DUBAI: L'aide à l'alerte qui montre des liens avec les États-Unis peut conduire à la détention.
Les États-Unis ont demandé à leurs ressortissants en Iran de quitter le pays immédiatement, dans un contexte d'escalade des troubles.

"Quittez l'Iran maintenant", a déclaré l'ambassade virtuelle de Téhéran, gérée par le département d'État, dans une alerte de sécurité diffusée lundi, invitant les Américains à planifier leur départ sans l'aide du gouvernement américain.

L'alerte fait état d'une escalade des manifestations, d'un risque de violence, d'arrestations, de perturbations de l'Internet et d'un renforcement des mesures de sécurité.

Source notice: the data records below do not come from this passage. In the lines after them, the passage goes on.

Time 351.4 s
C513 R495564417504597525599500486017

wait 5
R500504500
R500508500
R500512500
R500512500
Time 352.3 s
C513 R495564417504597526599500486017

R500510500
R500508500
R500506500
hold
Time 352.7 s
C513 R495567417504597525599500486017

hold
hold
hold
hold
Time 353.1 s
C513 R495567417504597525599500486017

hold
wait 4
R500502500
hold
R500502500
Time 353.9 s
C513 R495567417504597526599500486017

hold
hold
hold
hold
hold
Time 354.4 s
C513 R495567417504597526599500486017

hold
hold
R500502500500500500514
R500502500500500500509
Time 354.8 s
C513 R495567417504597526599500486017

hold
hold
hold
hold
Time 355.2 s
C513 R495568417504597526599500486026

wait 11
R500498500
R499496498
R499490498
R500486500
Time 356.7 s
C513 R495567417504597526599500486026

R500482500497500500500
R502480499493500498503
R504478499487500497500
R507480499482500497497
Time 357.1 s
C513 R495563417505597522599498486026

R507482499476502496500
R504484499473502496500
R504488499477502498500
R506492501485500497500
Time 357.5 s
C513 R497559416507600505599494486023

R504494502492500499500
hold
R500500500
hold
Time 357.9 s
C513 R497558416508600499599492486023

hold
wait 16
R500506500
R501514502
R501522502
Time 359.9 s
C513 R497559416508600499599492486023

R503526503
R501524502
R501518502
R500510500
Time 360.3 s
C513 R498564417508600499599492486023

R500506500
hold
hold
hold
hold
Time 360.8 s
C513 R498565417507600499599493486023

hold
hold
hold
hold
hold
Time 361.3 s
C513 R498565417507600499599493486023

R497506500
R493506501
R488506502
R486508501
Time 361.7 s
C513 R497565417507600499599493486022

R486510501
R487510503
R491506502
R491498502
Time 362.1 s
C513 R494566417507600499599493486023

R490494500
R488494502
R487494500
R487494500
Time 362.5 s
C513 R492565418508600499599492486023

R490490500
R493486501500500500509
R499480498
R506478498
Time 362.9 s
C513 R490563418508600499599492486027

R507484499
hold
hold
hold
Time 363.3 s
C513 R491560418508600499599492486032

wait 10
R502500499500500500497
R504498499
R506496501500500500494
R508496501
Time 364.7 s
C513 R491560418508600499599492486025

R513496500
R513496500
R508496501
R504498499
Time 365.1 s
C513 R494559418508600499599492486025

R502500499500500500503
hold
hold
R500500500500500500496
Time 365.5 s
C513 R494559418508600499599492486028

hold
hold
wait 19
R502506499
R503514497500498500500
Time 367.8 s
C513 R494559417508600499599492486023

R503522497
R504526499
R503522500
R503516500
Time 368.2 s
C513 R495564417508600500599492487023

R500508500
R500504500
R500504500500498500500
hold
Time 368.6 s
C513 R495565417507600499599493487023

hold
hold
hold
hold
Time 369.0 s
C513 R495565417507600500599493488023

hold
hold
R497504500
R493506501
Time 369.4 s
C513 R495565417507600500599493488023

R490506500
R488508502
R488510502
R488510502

L'Iran ne reconnaissant pas la double nationalité et traitant les citoyens américains et iraniens ayant une double nationalité uniquement comme des ressortissants iraniens, le fait de montrer des liens avec les États-Unis pourrait conduire à la détention.

Il a été conseillé aux citoyens américains de quitter le pays par voie terrestre, notamment via l'Arménie ou la Turquie, s'ils peuvent le faire en toute sécurité. Ceux qui ne sont pas en mesure de partir ont été invités à rester dans des lieux sûrs, à éviter les manifestations, à faire profil bas et à s'assurer un accès à la nourriture, à l'eau et aux médicaments.

Les États-Unis n'ont pas de relations diplomatiques ou consulaires avec l'Iran. L'ambassade de Suisse à Téhéran joue le rôle de puissance protectrice des États-Unis en cas d'urgence.